Con la habitación sumida en el silencio, lo único que se escuchaba era la respiración suave de Ruby, quien dormía profundamente en la cama contigua. Nina, con cuidado, giró la cabeza para mirarla. Ruby parecía tan pacífica, con sus labios ligeramente entreabiertos y su rostro relajado, como si el mundo entero estuviera en calma en torno a ella. Sin quererlo, Nina sintió una oleada de calor en sus mejillas, Nina solo tenia el impulso de besar esos labios

"¿Qué mierda me pasa…?" murmuró para sí misma, Ruby era bonita si, era como una princesa, sin embargo era todo lo contrario a lo que ella era, por otro lado Nina quería mandar al carajo todo, y quería probar esos labios, con el autocontrol suficiente regreso a su posición original acurrucándose como cucharita. Trató de cerrar los ojos, pero las imágenes de Ruby seguían apareciendo en su mente: su sonrisa, sus ojos, su voz amable. Había algo tan fascinante en ella, algo que hacía que Nina sintiera que estaba perdiendo el control. Se revolvió en su cama, intentando ignorar los latidos acelerados de su corazón.

Finalmente, Nina se acurrucó sobre sí misma, abrazando su almohada con fuerza. con pesadez ella sabia que tenia que liberar esa tensión. "Lo siento, Ruby…" susurró en voz baja, mientras su mano derecha bajaba a su entrepierna y con sus dientes mordía la almohada intentando liberar la tensión que la estaba matando, al meter su mano en la ropa interior se dio cuenta que estaba mojada, con sorpresa Nina se dijo a si misma "como es posible…." En movimientos rítmicos con sus dedos comenzó a masajear su clítoris a la vez que mordía la almohada para no hacer ruido y despertar a Ruby, mientras Nina seguía masturbándose su imaginación daba rienda suelta a los deseos mas profundos de Nina, imaginando que Ruby es quien se lo hacia a ella, en un suspiro, Nina introdujo dos dedos dentro de ella misma mientras el movimiento rítmico seguía en un sonido inconfundible, Nina estaba empezando a perder el control, mientras los movimientos eran mas rápidos no pudo evitar decir un nombre "Ruby… Ruby…" entre jadeos y el sonido de sus dedos entrando en ella, en un impulso, Nina alcanzo el clímax mordiendo la almohada y pronunciando el nombre de Ruby.

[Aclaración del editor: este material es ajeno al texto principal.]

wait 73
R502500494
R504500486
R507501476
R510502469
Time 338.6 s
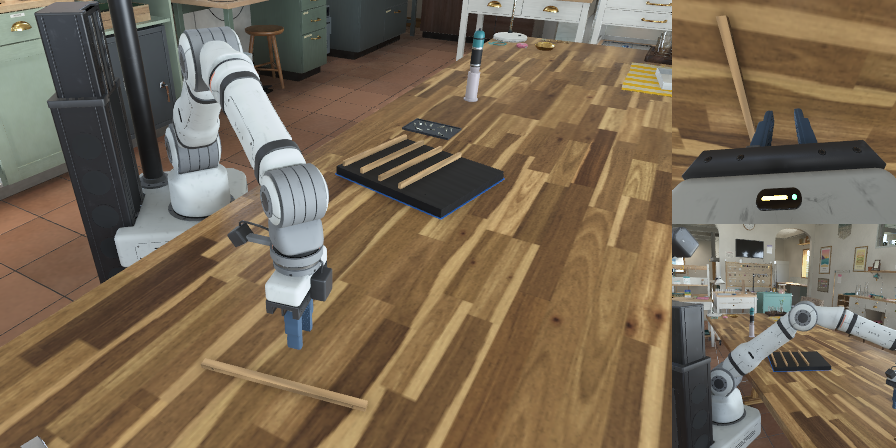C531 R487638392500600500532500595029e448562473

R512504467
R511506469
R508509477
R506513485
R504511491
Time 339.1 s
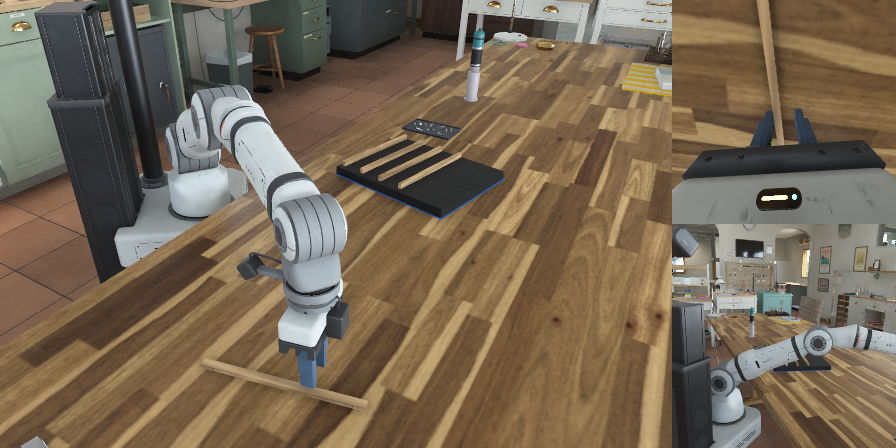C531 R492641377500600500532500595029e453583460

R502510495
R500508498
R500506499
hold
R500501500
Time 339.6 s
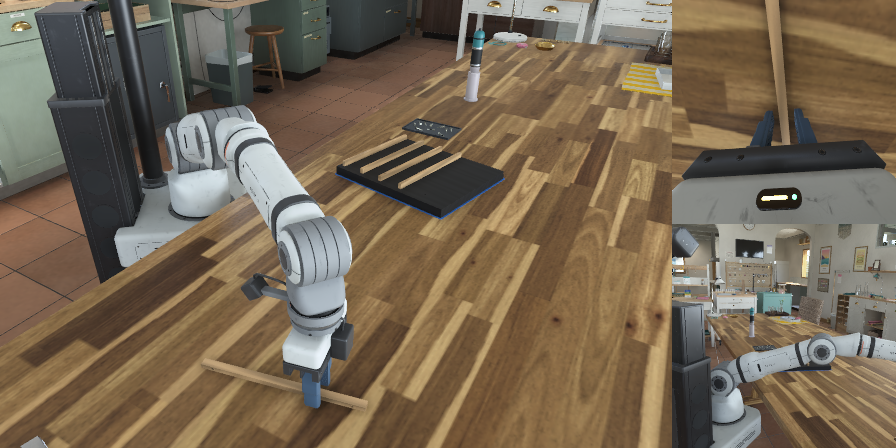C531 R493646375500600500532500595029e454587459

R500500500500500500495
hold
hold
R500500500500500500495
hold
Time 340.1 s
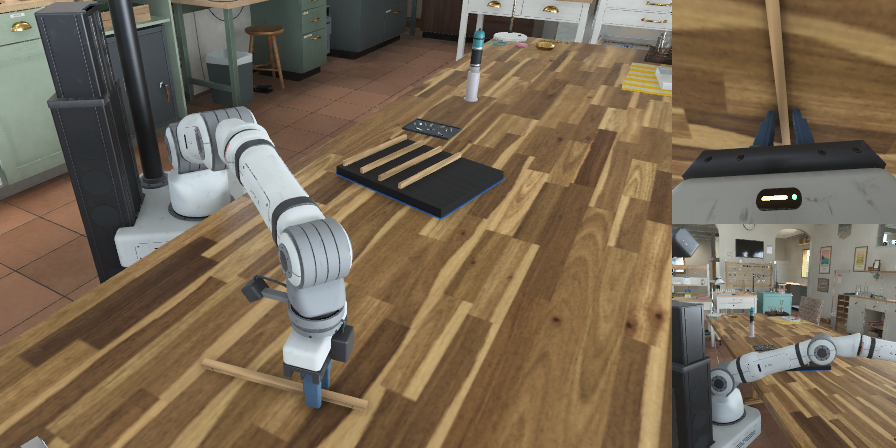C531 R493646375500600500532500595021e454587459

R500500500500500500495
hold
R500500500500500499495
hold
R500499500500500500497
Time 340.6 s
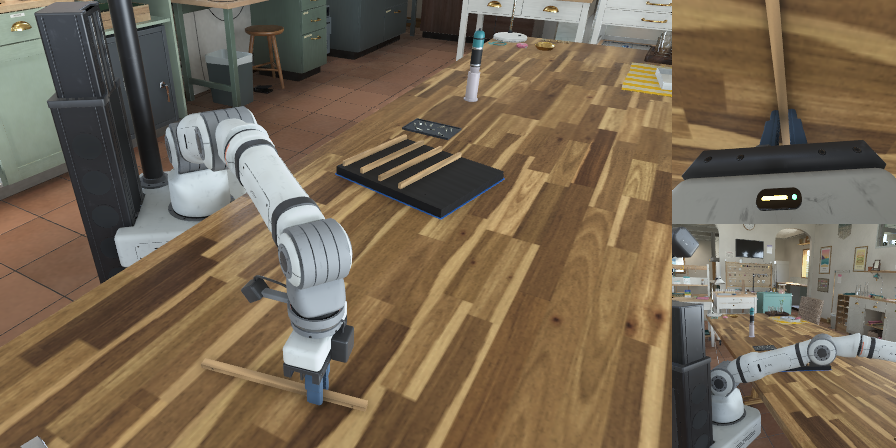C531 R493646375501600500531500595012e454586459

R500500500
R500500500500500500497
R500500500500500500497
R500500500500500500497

En el momento en que Nina entro en si, dándose cuenta de lo que había hecho se sonrojo de tal manera que desvió la mirada hacia Ruby asegurándose que se encuentre dormida, al verla aun con una respiración suave y constante suspiro, se acomodo con cuidado en su cama y salió en dirección al baño para limpiar su desastre.

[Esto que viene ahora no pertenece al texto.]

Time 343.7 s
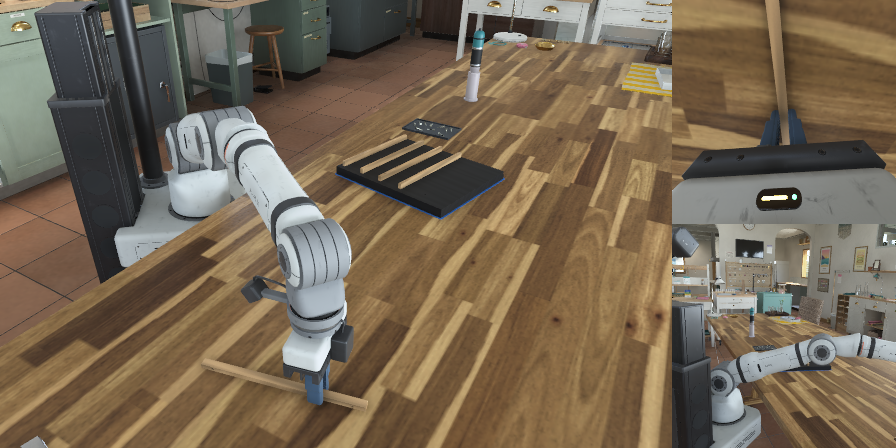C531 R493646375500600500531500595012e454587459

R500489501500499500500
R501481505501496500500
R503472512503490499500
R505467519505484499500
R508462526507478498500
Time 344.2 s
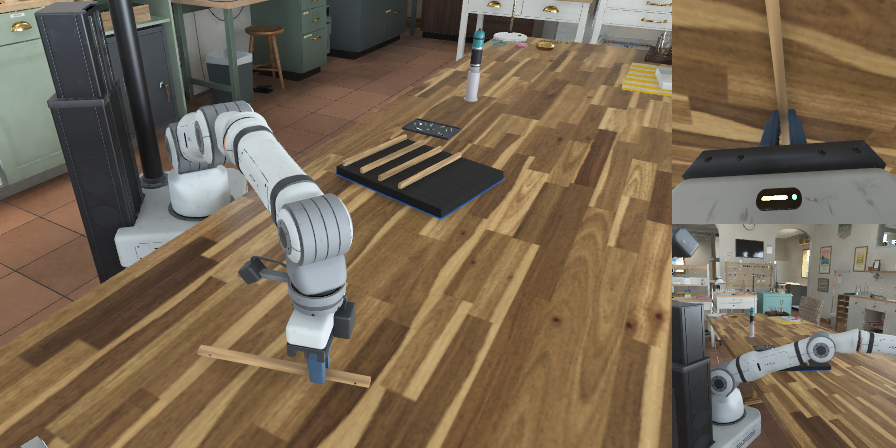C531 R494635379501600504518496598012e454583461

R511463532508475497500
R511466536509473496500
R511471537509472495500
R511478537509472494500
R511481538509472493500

Ruby lo escuchó todo, y en un sonrojo tremendo escondió su rostro entre las sábanas, era la primera vez que ella se enteraba que alguien se había masturbado pensando en ella, sin embargo, no le molestó, al contrario, Ruby de manera curiosa bajó su mano hacia su entrepierna dándose cuenta que ella de igual manera estaba mojada, cerró los ojos con fuerza e intento ignorar lo ocurrido en este primer día de convivencia, aún quedaban 3 años por delante.